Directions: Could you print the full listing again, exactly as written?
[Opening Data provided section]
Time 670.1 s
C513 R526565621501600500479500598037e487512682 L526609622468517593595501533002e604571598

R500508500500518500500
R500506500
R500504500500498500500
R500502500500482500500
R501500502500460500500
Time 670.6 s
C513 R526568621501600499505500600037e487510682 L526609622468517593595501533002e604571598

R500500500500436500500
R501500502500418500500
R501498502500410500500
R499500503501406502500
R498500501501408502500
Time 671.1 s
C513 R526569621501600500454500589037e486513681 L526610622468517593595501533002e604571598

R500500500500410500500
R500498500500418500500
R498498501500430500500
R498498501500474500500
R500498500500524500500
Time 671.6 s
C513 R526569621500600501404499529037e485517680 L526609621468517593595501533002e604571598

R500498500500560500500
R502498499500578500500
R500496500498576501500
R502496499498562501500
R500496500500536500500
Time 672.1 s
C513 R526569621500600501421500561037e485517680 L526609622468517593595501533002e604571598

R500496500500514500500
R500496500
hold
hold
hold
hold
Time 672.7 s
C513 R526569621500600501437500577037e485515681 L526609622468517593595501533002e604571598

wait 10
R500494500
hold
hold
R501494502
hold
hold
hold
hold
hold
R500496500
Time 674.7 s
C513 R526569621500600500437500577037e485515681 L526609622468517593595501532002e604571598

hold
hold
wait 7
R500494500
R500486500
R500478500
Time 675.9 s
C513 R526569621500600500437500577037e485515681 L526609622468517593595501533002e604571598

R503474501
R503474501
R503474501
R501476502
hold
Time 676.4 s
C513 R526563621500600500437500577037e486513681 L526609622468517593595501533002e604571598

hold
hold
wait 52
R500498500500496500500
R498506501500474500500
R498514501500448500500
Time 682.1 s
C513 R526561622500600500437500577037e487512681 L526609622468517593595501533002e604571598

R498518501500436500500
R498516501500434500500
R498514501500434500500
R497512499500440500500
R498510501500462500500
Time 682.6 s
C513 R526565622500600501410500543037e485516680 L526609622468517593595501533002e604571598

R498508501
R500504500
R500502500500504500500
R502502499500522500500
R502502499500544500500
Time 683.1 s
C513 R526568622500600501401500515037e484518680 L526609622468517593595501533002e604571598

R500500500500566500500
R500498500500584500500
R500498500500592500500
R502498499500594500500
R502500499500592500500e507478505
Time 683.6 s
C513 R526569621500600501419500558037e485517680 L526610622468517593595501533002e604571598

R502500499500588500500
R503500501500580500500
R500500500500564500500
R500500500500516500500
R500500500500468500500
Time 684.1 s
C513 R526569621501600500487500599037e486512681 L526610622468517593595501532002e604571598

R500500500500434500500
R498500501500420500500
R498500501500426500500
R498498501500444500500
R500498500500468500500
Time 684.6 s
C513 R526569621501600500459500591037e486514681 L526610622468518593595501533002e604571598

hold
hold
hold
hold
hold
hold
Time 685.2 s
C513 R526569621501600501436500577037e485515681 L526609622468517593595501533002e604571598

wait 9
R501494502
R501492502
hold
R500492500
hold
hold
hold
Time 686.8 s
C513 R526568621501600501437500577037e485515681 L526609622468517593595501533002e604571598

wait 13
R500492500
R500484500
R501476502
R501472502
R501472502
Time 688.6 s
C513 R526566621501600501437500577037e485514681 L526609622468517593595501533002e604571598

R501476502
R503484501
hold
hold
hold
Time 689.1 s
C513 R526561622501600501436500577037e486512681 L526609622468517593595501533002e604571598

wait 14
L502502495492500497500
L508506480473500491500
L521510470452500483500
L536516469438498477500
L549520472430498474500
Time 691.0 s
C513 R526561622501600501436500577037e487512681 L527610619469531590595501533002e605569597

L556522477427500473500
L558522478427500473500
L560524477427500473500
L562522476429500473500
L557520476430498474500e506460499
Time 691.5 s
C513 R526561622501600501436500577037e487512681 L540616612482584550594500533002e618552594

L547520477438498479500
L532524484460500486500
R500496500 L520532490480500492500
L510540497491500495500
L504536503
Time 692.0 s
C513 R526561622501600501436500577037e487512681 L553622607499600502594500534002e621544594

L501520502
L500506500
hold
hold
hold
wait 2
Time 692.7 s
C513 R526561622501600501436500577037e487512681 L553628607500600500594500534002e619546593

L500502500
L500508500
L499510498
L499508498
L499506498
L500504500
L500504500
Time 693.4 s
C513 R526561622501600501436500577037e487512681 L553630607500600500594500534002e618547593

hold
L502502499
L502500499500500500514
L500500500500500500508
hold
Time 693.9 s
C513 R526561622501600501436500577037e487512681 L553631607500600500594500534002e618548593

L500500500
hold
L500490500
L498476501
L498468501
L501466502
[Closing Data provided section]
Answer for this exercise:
Time 670.1 s
C513 R526565621501600500479500598037e487512682 L526609622468517593595501533002e604571598

R500508500500518500500
R500506500
R500504500500498500500
R500502500500482500500
R501500502500460500500
Time 670.6 s
C513 R526568621501600499505500600037e487510682 L526609622468517593595501533002e604571598

R500500500500436500500
R501500502500418500500
R501498502500410500500
R499500503501406502500
R498500501501408502500
Time 671.1 s
C513 R526569621501600500454500589037e486513681 L526610622468517593595501533002e604571598

R500500500500410500500
R500498500500418500500
R498498501500430500500
R498498501500474500500
R500498500500524500500
Time 671.6 s
C513 R526569621500600501404499529037e485517680 L526609621468517593595501533002e604571598

R500498500500560500500
R502498499500578500500
R500496500498576501500
R502496499498562501500
R500496500500536500500
Time 672.1 s
C513 R526569621500600501421500561037e485517680 L526609622468517593595501533002e604571598

R500496500500514500500
R500496500
hold
hold
hold
hold
Time 672.7 s
C513 R526569621500600501437500577037e485515681 L526609622468517593595501533002e604571598

wait 10
R500494500
hold
hold
R501494502
hold
hold
hold
hold
hold
R500496500
Time 674.7 s
C513 R526569621500600500437500577037e485515681 L526609622468517593595501532002e604571598

hold
hold
wait 7
R500494500
R500486500
R500478500
Time 675.9 s
C513 R526569621500600500437500577037e485515681 L526609622468517593595501533002e604571598

R503474501
R503474501
R503474501
R501476502
hold
Time 676.4 s
C513 R526563621500600500437500577037e486513681 L526609622468517593595501533002e604571598

hold
hold
wait 52
R500498500500496500500
R498506501500474500500
R498514501500448500500
Time 682.1 s
C513 R526561622500600500437500577037e487512681 L526609622468517593595501533002e604571598

R498518501500436500500
R498516501500434500500
R498514501500434500500
R497512499500440500500
R498510501500462500500
Time 682.6 s
C513 R526565622500600501410500543037e485516680 L526609622468517593595501533002e604571598

R498508501
R500504500
R500502500500504500500
R502502499500522500500
R502502499500544500500
Time 683.1 s
C513 R526568622500600501401500515037e484518680 L526609622468517593595501533002e604571598

R500500500500566500500
R500498500500584500500
R500498500500592500500
R502498499500594500500
R502500499500592500500e507478505
Time 683.6 s
C513 R526569621500600501419500558037e485517680 L526610622468517593595501533002e604571598

R502500499500588500500
R503500501500580500500
R500500500500564500500
R500500500500516500500
R500500500500468500500
Time 684.1 s
C513 R526569621501600500487500599037e486512681 L526610622468517593595501532002e604571598

R500500500500434500500
R498500501500420500500
R498500501500426500500
R498498501500444500500
R500498500500468500500
Time 684.6 s
C513 R526569621501600500459500591037e486514681 L526610622468518593595501533002e604571598

hold
hold
hold
hold
hold
hold
Time 685.2 s
C513 R526569621501600501436500577037e485515681 L526609622468517593595501533002e604571598

wait 9
R501494502
R501492502
hold
R500492500
hold
hold
hold
Time 686.8 s
C513 R526568621501600501437500577037e485515681 L526609622468517593595501533002e604571598

wait 13
R500492500
R500484500
R501476502
R501472502
R501472502
Time 688.6 s
C513 R526566621501600501437500577037e485514681 L526609622468517593595501533002e604571598

R501476502
R503484501
hold
hold
hold
Time 689.1 s
C513 R526561622501600501436500577037e486512681 L526609622468517593595501533002e604571598

wait 14
L502502495492500497500
L508506480473500491500
L521510470452500483500
L536516469438498477500
L549520472430498474500
Time 691.0 s
C513 R526561622501600501436500577037e487512681 L527610619469531590595501533002e605569597

L556522477427500473500
L558522478427500473500
L560524477427500473500
L562522476429500473500
L557520476430498474500e506460499
Time 691.5 s
C513 R526561622501600501436500577037e487512681 L540616612482584550594500533002e618552594

L547520477438498479500
L532524484460500486500
R500496500 L520532490480500492500
L510540497491500495500
L504536503
Time 692.0 s
C513 R526561622501600501436500577037e487512681 L553622607499600502594500534002e621544594

L501520502
L500506500
hold
hold
hold
wait 2
Time 692.7 s
C513 R526561622501600501436500577037e487512681 L553628607500600500594500534002e619546593

L500502500
L500508500
L499510498
L499508498
L499506498
L500504500
L500504500
Time 693.4 s
C513 R526561622501600501436500577037e487512681 L553630607500600500594500534002e618547593

hold
L502502499
L502500499500500500514
L500500500500500500508
hold
Time 693.9 s
C513 R526561622501600501436500577037e487512681 L553631607500600500594500534002e618548593

L500500500
hold
L500490500
L498476501
L498468501
L501466502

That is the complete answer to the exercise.